白山市竹松町で30日、明治初期から続く年末の伝統行事「田んぼのお歳暮まわり」が行われた。農家が薄く雪が積もる水田に豆殻を供えて今年の収穫に感謝し、霊峰白山に向かって来年の豊作を願った。
あられが時折降る中、古川淳一さん(77)は長男の博人さん(55)とともに鍬(くわ)を持って水田11枚を回った。取水口のそばに長さ約60センチの豆殻を挿し、手取川流域に水の恵みをもたらす白山の方向に静かに手を合わせた。

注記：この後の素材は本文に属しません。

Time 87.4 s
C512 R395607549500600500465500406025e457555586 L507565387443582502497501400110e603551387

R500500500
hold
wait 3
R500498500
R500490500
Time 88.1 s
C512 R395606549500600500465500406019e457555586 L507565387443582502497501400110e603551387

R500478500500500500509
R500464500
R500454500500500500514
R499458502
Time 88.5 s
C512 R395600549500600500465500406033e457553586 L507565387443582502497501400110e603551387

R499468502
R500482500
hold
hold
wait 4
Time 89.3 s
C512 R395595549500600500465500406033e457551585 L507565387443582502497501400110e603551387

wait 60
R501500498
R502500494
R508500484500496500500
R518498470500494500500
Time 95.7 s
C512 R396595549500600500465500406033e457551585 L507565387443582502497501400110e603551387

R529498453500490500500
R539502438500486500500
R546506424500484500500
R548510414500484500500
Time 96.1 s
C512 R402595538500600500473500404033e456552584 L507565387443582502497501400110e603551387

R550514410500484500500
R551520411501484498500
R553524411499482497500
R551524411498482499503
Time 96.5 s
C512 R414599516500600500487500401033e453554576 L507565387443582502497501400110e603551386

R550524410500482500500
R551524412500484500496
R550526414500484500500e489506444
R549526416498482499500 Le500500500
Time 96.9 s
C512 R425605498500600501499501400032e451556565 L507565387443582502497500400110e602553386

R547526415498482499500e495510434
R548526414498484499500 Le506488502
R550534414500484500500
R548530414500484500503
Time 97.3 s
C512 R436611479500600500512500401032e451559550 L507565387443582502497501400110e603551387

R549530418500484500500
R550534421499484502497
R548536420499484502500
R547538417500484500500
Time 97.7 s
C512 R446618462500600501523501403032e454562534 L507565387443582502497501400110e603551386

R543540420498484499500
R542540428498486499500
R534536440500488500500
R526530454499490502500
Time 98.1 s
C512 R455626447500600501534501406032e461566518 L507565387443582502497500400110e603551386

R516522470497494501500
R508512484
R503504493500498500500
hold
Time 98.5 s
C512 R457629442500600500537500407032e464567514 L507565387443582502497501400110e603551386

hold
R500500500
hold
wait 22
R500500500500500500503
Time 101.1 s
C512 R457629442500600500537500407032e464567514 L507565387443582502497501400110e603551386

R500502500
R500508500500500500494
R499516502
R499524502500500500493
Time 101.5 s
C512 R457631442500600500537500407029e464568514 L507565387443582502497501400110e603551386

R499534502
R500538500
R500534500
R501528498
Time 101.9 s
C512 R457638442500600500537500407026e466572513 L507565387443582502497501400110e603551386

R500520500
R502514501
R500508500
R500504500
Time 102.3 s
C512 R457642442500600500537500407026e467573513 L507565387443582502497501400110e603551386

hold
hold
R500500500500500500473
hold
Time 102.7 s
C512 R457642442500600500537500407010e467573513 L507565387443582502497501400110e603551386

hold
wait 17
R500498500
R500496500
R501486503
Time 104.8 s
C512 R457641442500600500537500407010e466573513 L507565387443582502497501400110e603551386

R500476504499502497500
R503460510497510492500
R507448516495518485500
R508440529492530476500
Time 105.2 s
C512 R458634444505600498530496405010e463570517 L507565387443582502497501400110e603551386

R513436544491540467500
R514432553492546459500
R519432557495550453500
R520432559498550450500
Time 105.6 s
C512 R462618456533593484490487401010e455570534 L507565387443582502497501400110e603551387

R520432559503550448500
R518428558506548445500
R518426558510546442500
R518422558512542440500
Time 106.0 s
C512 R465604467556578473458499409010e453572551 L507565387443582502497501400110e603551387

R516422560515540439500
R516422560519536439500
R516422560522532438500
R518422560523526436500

竹松は藩政期、土地がやせていたため他の村に比べて米の収穫量が少なく、年貢米の徴収に手心を加えてもらう代わりに、役人にお歳暮として雑穀を贈っていたと伝えられる。明治の廃藩置県で年貢を納める必要がなくなると、役人の勧めで水田に豆殻を供えるようになったという。
奥能登の農耕儀礼「あえのこと」になぞらえ「加賀版あえのこと」とも呼ばれる風習で、現在は古川さん方を含め3軒が続けている。
古川さんは「豊富な水は白山の神様のおかげ。体が元気な限り、続けていきたい」と話した。